It has to send at least to a quorum of voters. And then if it can't do it, if it can't do that, if it can't access a quorum of voters, then it shouldn't initiate Pexos.

It should just return a response to a client saying it can't do, it can't proceed with this algorithm.

Or it could just block until conditions change.

It's worth mentioning that a law proposal is not just a number.

That represents newness.

It's also a description or value for the law itself.

So this number that has to constantly keep growing, you can think of it, a way I like to think of it is higher numbers indicate a law is newer than lower numbers.

And newer laws are given priority.

So that's one way of thinking of it. In the second stage, the voters wait for a law proposal from any of the proposers.

And when a voter receives a law proposal, it inspects the identifier to make a decision.

If a law proposal is newer than any law proposal that the voter has ever seen from any proposer, then the voter has to promise the proposer that it will ignore any proposal that is not newer than this specific proposal that I received.

So once a voter sees the newest thing that's ever seen, it has to promise that it'll ignore anything else that's not at least as new as that.

If the voter already previously accepted some other law proposal, then, well, that's a detail.

So right now, what I'm describing is a promise that the voter gives to the proposer saying that it will ignore anything that isn't at least as new.

That's just a promise of ignoring something. That's not an acceptance of the law.

In a separate stage, like a subsequent stage, you can actually get acceptance of the law.

And if due to that, if the voter had previously accepted some other law proposal, then the voter has to include the previous law proposal in its response to the proposer instead.

That's probably super confusing.

But I promise I'll explain better later in this talk.

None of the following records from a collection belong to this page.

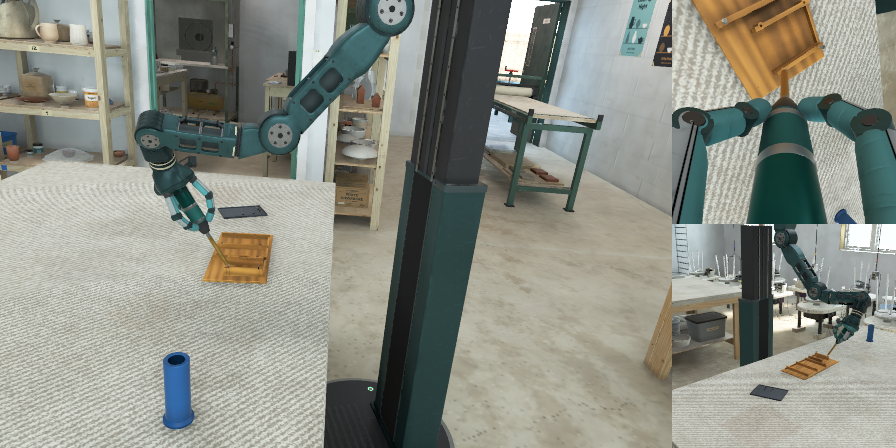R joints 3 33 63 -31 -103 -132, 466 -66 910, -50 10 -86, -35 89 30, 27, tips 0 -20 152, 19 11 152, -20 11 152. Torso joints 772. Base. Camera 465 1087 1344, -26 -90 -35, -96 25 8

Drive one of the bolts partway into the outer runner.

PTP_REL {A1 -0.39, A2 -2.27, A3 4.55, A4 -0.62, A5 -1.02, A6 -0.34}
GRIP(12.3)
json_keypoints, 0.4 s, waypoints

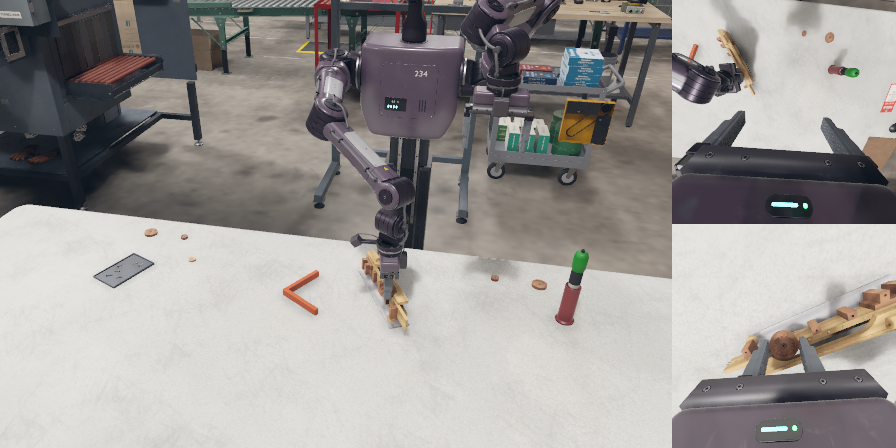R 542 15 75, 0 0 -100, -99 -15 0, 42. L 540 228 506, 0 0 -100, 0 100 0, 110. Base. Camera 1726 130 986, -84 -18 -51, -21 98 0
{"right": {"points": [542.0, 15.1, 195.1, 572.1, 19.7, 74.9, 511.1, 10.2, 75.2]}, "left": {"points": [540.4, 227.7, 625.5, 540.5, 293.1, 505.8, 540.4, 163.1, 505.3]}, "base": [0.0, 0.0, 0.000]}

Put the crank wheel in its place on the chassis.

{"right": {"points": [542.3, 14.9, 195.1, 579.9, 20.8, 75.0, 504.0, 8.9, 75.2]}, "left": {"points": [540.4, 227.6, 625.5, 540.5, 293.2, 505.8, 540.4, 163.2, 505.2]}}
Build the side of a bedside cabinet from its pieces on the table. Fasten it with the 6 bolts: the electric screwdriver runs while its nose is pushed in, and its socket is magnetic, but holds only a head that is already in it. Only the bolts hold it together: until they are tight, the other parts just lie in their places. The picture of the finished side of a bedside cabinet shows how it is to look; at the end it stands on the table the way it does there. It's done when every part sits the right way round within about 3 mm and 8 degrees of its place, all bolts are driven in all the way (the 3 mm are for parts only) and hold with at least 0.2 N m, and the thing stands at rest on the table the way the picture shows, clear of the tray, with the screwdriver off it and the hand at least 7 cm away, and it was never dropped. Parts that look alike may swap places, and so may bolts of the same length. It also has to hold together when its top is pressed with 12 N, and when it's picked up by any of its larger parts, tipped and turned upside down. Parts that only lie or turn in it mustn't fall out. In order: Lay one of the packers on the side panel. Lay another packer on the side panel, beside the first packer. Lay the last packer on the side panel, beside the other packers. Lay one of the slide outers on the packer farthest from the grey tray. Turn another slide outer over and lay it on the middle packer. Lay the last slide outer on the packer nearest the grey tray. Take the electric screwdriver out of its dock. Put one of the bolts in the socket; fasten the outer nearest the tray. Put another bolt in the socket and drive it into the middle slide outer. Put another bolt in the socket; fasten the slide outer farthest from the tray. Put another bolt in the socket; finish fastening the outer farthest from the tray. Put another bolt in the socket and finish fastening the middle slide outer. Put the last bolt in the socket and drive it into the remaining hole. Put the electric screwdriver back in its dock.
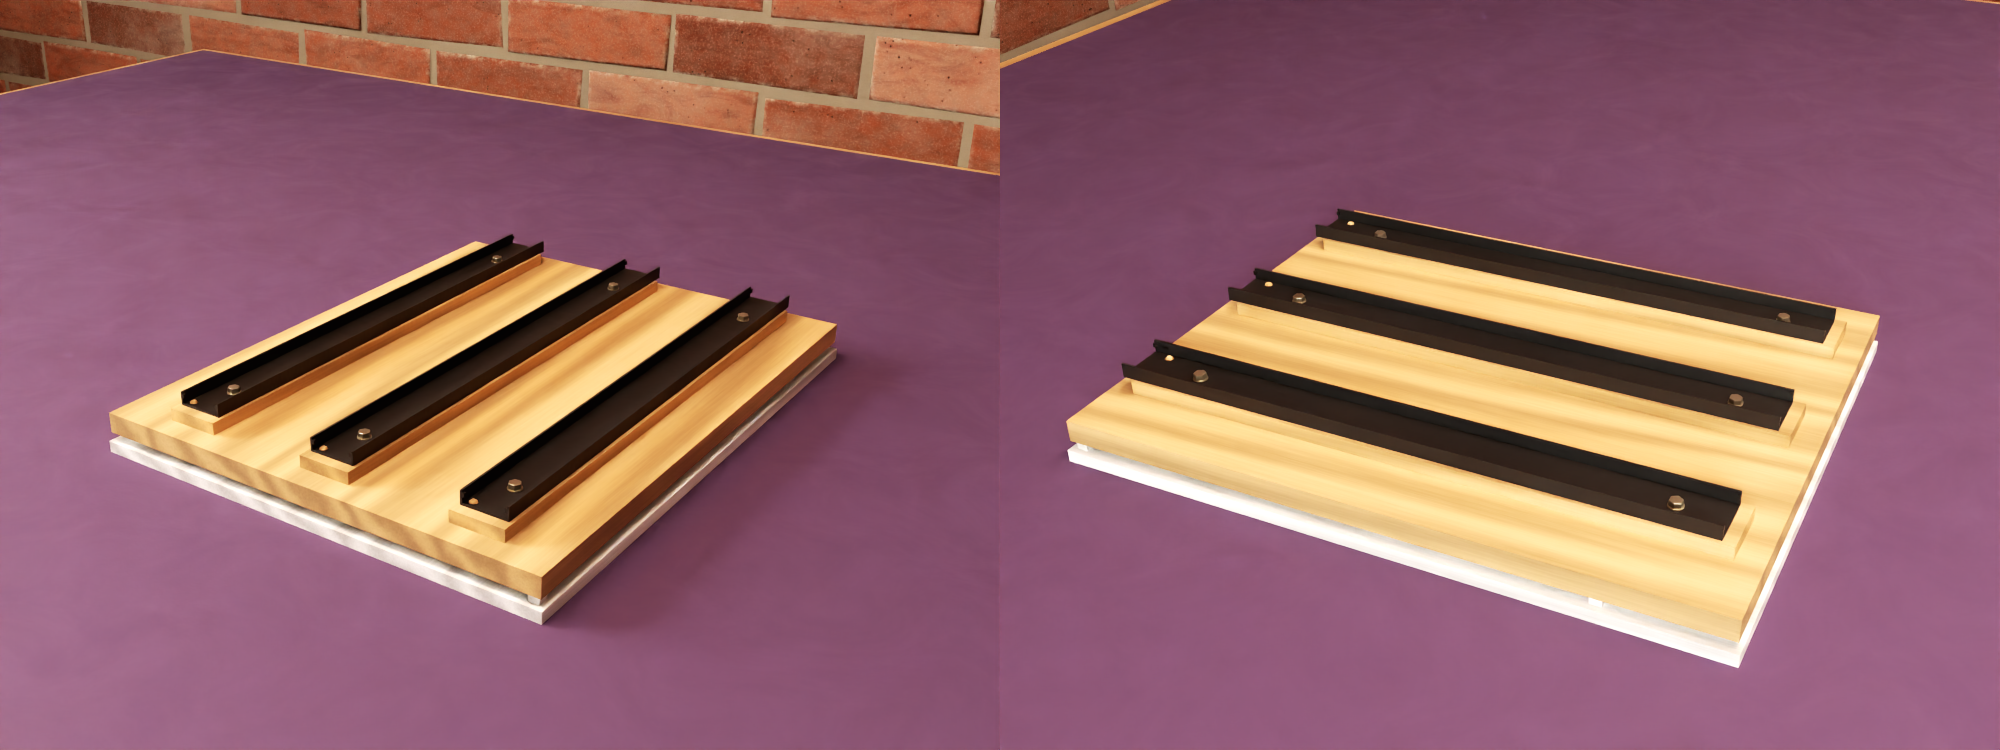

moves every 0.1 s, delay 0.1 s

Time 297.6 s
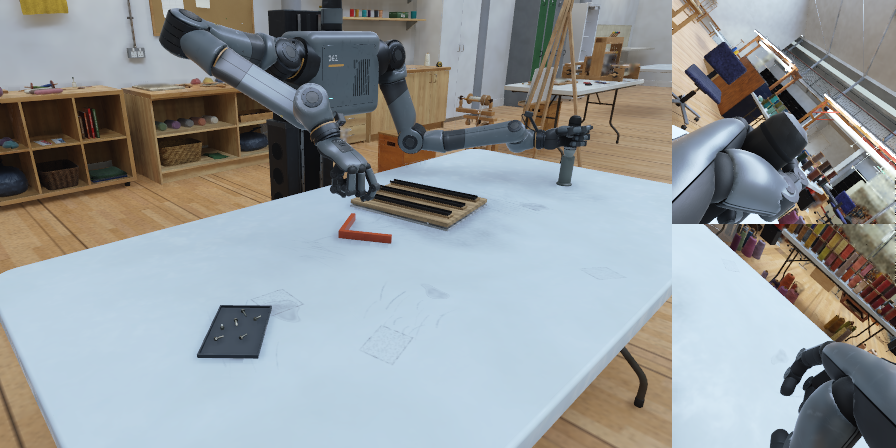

If the law proposal is not newer than every law proposal the voter has seen from every proposer, then the voter ignores the received law proposal.

So, think about that.

Someone gives it a law proposal, but it's an old story, you know, months old.

And I've seen much newer proposals than that that have my attention.

So what do I do? Just ignore it. Technically, the voter doesn't have to tell the proposer that it's going to be ignoring it in order for Paxos to function.

But usually a rejection is sent to the proposer. It's kind of like an optimization saying, you know, you can stop trying to persuade quorum of voters to vote on a law, this particular law, because it's not new enough.

So that suits for stage two.

Stage three of Paxos protocol, the proposer awaits the promises or rejections from the voters.

If it has a quorum of promises, remember, we're talking about voters that were giving promises back.

We're looking for a quorum of promises, looking for a quorum of assurances that these voters won't accept anything unless it just happens to be newer than what you've already got.


So it won't accept older stuff. If you've got that, if you've got a quorum of promises, then the proposer tells the voters that it accepts the newest law proposal.

So it's like speaking past the point, saying, oh, you've promised me this.

I'm converting your promise into law. I'm converting it into reality. So the proposer tells the voters that it accepts the newest law proposal.

It might get, if you think about it, it could get, the promises that come back, because remember what I said earlier, I said that the promises that are given back, it could depend, right?

Like the voter may have already agreed and accepted a previous law, some other law, not the law that you're trying to get passed, something else.

And it has to give that back instead. Right? So when you look at your quorum of promises, some of them could be not the one that you're trying to get put out.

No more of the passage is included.